3. WaterCo-2.0数据集制作WaterCo-3.0数据集

——基于Scale-recurrent Network(SRN)的水下数据集质量提升

运用了Xin Tao等人[1]的尺度递归网络（Scale-Recurrent Network，简称SRN），它以不同比例从输入图像中向下采样的一系列模糊图像作为输入，并经过一系列卷积和反卷积运算生成一组对应的清晰图像。在全分辨率下，最清晰的是最终输出。该网络具有训练效率高、测试速度快的优点.

Setup-train

+ model：（百度云链接：https://pan.baidu.com/s/1U_w7PmqVTzqVEhHbaxCGGw 提取码：nv5d）下载到checkpoints/color/checkpoints
+ data：根据datalist.txt放置到./training_set（自建）
+ datalist.txt：记录data对路径，其中每一行前一个是期望输出（TACO原图），后一个是输入（注水后初步去水，即WaterCo-2.0），用空格隔开
+ file.m：用于产生datalist.txt
+ run_model.py：
    1. train时如果不用gpu则gpu=-1
    2. 其余参照原作者的README.md（放在了./models）
+ model.py：主要修改train函数
    1. global_step = tf.Variable(initial_value=420, dtype=tf.int32, trainable=False)中的initial_value改为断点步数（=0则从头开始）
    2. ckpt_name = model_name + '-' + str(420)中str()改为断点步数（如果从头开始就把相关202-205行都注释掉）
+ logs.txt：记录训练过程，可根据loss选择合适的model

Setup-test

+ run_model.py：
    1. 将args.phase = 'train'注释掉
    2. 设置input_path和output_path
+ model.py：主要修改test函数
    1. self.load(sess, checkpoint_path, step=420)中step改为断点步数

Train

我们使用Mask-RCNN网络进行训练，Mask-RCNN使用在这之前已经详细讲解，这里不再赘述。
其中我们选择了网络初始权重为COCO数据集训练下的Mask-RCNN权重。
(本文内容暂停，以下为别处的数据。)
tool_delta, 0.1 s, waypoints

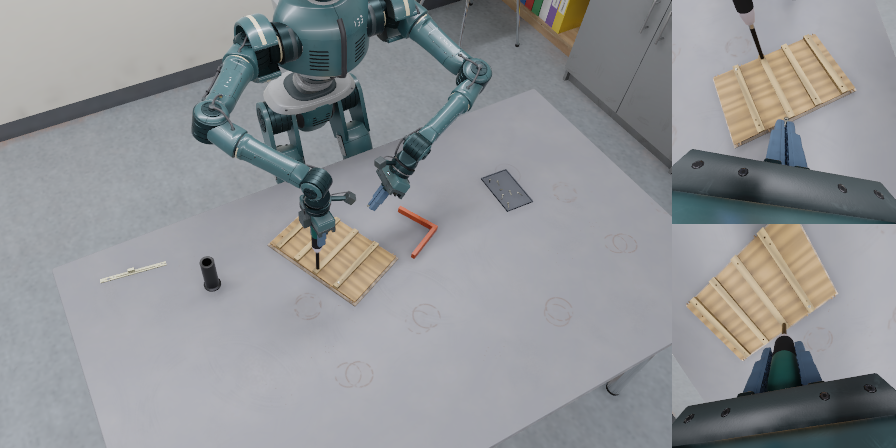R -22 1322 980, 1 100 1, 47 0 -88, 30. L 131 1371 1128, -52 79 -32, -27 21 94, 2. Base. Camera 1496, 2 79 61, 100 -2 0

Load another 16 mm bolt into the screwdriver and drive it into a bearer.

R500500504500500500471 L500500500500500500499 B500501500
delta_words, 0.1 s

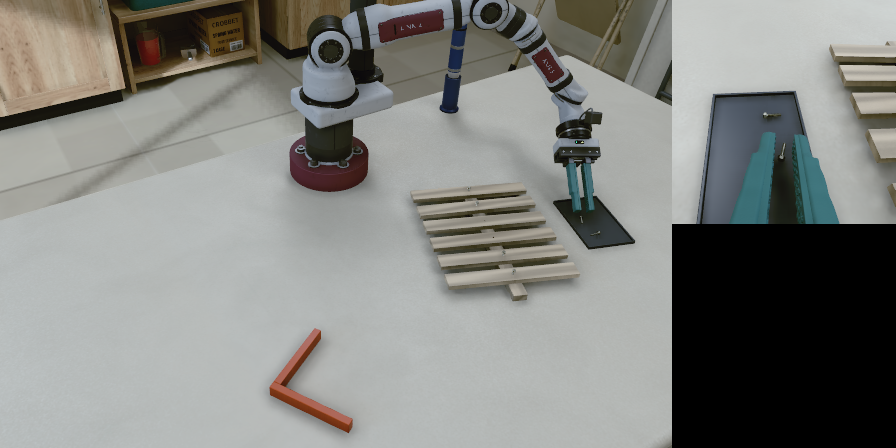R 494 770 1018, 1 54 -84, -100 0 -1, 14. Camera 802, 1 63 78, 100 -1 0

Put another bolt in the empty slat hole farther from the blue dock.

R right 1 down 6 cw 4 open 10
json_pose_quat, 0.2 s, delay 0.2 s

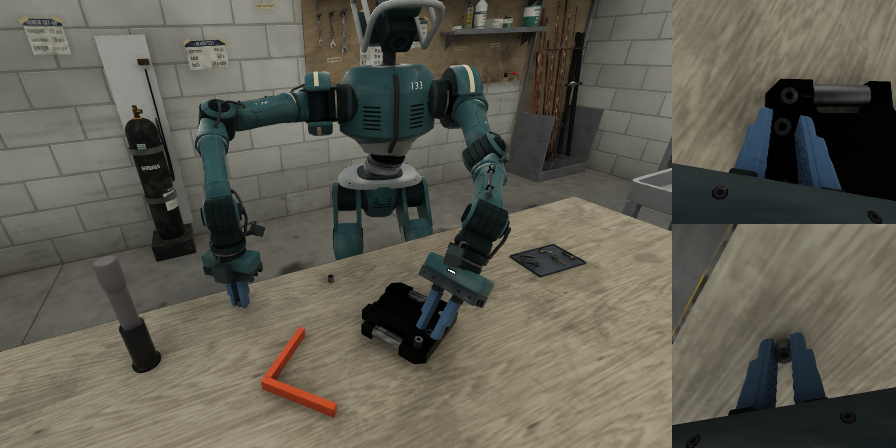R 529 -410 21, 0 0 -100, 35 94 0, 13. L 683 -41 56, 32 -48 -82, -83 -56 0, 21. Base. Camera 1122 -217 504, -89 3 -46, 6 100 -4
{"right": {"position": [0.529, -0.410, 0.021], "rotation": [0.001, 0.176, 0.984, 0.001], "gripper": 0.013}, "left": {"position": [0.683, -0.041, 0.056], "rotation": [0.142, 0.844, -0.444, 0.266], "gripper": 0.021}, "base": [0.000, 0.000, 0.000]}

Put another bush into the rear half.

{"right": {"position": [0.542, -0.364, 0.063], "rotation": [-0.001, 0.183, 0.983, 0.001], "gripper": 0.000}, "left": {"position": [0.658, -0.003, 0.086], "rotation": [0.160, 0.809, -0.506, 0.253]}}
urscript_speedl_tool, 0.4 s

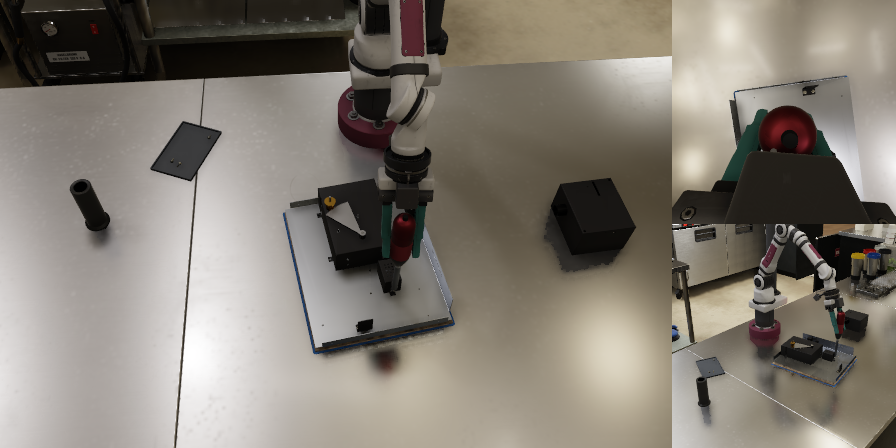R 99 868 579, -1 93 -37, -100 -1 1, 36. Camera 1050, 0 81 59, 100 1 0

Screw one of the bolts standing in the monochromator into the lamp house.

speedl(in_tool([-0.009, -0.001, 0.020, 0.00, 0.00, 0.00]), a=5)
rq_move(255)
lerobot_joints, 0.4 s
训练环境为Keras-2.3.1, tensorflowGPU-1.13.1。实验室4×NVIDIA 1060Ti环境下，能够为模型训练创造良好环境。

读取名称映射.csv配置文件包含了基类与子类的映射，通过这份.csv文件的定义，使得类别之间的关系得到明确。
读取WaterCo数据集读取经过数据集迁移工作得到的WaterCo数据集，并根据参数选择对应读入训练集，忽略测试集、验证集。
读取神经网络训练参数配置使用子类继承基类原始定义，并在子类中修改对应参数，其中包括训练使用GPU数量、GPU显存容量、学习率、学习动量、训练集容量、ROI掩膜尺度等信息，作为神经网络的配置参数。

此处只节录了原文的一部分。